3. Ketidaktepatan pemilihan obat


Tidak ditemukan ketidaktepatan pemilihan obat.

4. Dosis obat kurang atau berlebih


Dosis maintenance aspirin yaitu 81-325 mg/ hari, dalam kasus diberikan 100 mg/hari. Dosis
clopidrogel yang disarankan selama 12 bulan pasca PTCA dan stent adalah 75 mg/hari.
Dosis perindopril yang biasanya diberikan yaitu 4-8 mg/hari, dalam kasus diberikan 4
mg/hari. Dosis obat yang diberikan tidak kurang dan tidak berlebih.

5. Interaksi Obat
Obat A Obat B Tingkat Interaksi
Aspirin Clopidrogel SIgnifikan Aspirin dan clopidrogel meningkatkan
toksisitas keduanya melalui mekanisme
sinergisme farmakodinamik.

** Gunakan aspirin dosis rendah dan lakukan


monitoring.
Perindopril Signifikan/ Aspirin dan clopidrogel meningkatkan
monitor toksisitas keduanya. Aspirin menyebabkan
dengan penurunan efek dari perindopril melalu
ketat mekanisme antagonis farmakodinamik.

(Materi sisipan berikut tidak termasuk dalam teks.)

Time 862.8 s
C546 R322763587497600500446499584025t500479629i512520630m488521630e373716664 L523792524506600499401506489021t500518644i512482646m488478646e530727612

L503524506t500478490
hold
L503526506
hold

** Gunakan aspirin dosis rendah dan lakukan


monitoring.
6. Efek samping obat
Dalam kasus ini tidak ditemukan kejadiaan efek samping obat.

7. Kegagalan terapi
Dalam kasus ini tidak ditemukan kegagalan terapi.

Saran
Penyakit jantung koroner adalah kondisi di mana arteri koroner, yang memasok darah ke jantung,
menjadi tersumbat. Hal ini dapat menyebabkan berbagai masalah, termasuk nyeri dada, sesak
napas, dan serangan jantung. Ada banyak hal yang dapat dilakukan untuk membantu mengobati
dan mencegah penyakit jantung koroner yaitu dengan perubahan gaya hidup berikut:
1. Berhenti merokok, merokok merupakan salah satu faktor risiko utama penyakit jantung
koroner. Berhenti merokok dapat membantu menurunkan risiko komplikasi dan
meningkatkan kesehatan jantung.
2. Makan makanan sehat: Konsumsi makanan kaya buah, sayur, dan biji-bijian. Kurangi
konsumsi makanan olahan, lemak jenuh, dan kolesterol.
3. Olahraga teratur, olahraga teratur selama 30 menit setiap hari dapat membantu
meningkatkan kesehatan jantung dan paru-paru.
4. Menjaga berat badan ideal, kelebihan berat badan dapat meningkatkan risiko penyakit
jantung koroner. Menjaga berat badan ideal dapat membantu menurunkan risiko komplikasi.
5. Kelola stres, stres dapat memperburuk kondisi jantung koroner. Temukan cara untuk
mengelola stres, seperti meditasi, yoga, atau menghabiskan waktu di alam.